Now about that wave… let’s keep it swelling. There are a lot of delicious rides ahead.
and now a word from our sponsors….la basse-cour!
This French life is full jour & nuit of good food, hard work, and harvest. Although Camont is no longer the grand historic farm it was in the 18th century, we do stand on centuries of terra firma that resonate of good food cooked largely from la basse-cour- the farmyard of laying hens, ducks, geese and guinea fowl.
Last year, when Matt Chambas and Alvin Stillman built the chicken coop that we washed with Bleu de Lectoure, I had a vision of 3 or 4 hens pecking lazily around their own square in the potager carré. One year on, and after a volunteer gang helped to fence in the heritage orchard, we are holding at a dozen hens (with half in egg production at any given time), one Black Gascon Coq, a pair of Rouen Clair ducks and their three summer offspring. Some days I think about a couple pigs for next spring lounging in a straw bale hut or a pair of black-eyed lambs grazing the parc over the summer. I think that there is plenty of land to work in a small yet concise way. This morning while listening to the twittering birds, @hyperlocavore tweeted this video about organic farmers Bette & Dale on their intensely farmed 1-1/2 acres. I got distracted, very distracted.

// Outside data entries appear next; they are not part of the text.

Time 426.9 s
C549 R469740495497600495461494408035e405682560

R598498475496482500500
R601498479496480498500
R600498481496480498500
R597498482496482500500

The Kitchen at Camont’s two-and half acres ramble along the Canal de Garonne, with the farmhouse and barn sitting in the middle like the knot in a fat bowtie separating the domesticated side of parc, potager, and basse-cour from the “where the wild things hide” side of wooded spring and shady stream. It’s a nice balance like wild honey and salty farm butter or a fat farm duck roasted with wild cèpes and watercress.

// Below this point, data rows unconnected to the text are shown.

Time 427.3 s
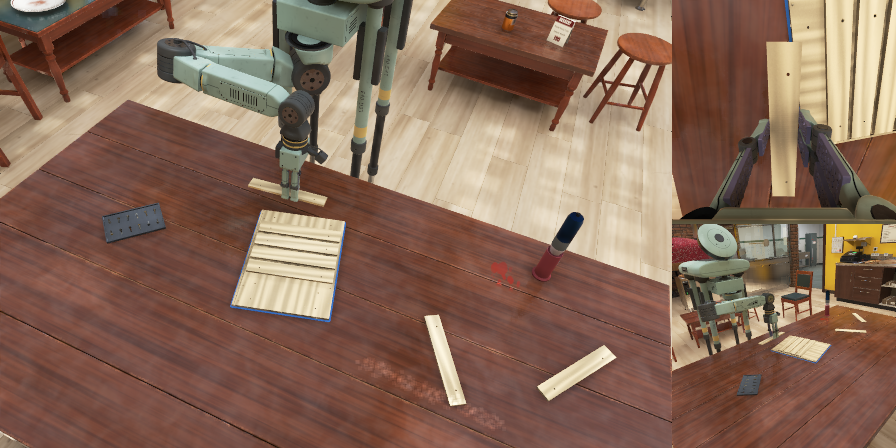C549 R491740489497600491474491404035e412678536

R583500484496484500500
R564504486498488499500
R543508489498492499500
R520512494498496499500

A golden egg custard courtesy of the working girls!
Flexibility and structure work in cooking as well. Too many fresh eggs in the Bulgarian egg bowl led to a golden-hued baked custard for lunch. No recipe needed but the kitchen experience that 5 eggs plus a liter of milk with 3 tablespoons sugar and a shot of armagnac is a magic formula= whisk in large bowl, pour into a buttered cazuela and set in the oven at a medium heat for as long as it takes to cook.
To keep the balance in check in my life, I also like to mix the wild and unplanned hazards of life in the slow lane with a cartoon outline of what’s to come. I am now ready to pump it up a notch and explore the edges of Camont’s beating heart. In an eggshell, I am looking for more eggs, metaphoric eggs that will produce delicious, golden, rich results. Anyone interested in an organic gardening/forest garden/permaculture experience and ready to trade time & experience for French room & board, please contact me here on the intern and residency page
The Golden Egg- chicken love.
These warm fall days inspire lots of things- flanning along the canal, browsing old magazines, sorting the summer pantry… but real work? No, thanks. I’ll look around and stay outside to do some garden chores.
It’s been dry since April. I know this fair weather won’t hold much longer. Rain is sure to come. The chicken coop needs some end of season love and weather proofing, so it’s off to the tool shed, hammer, nails, screws and ingenuity in hand. The best part is getting to spend an hour with the girls, clucking and clicking as they scratch, peck and lay their golden eggs.
With Julia preparing some winter crop beds, we’ll turn the flock into the potager and let them give us a hand. Should be a slugfest frenzy!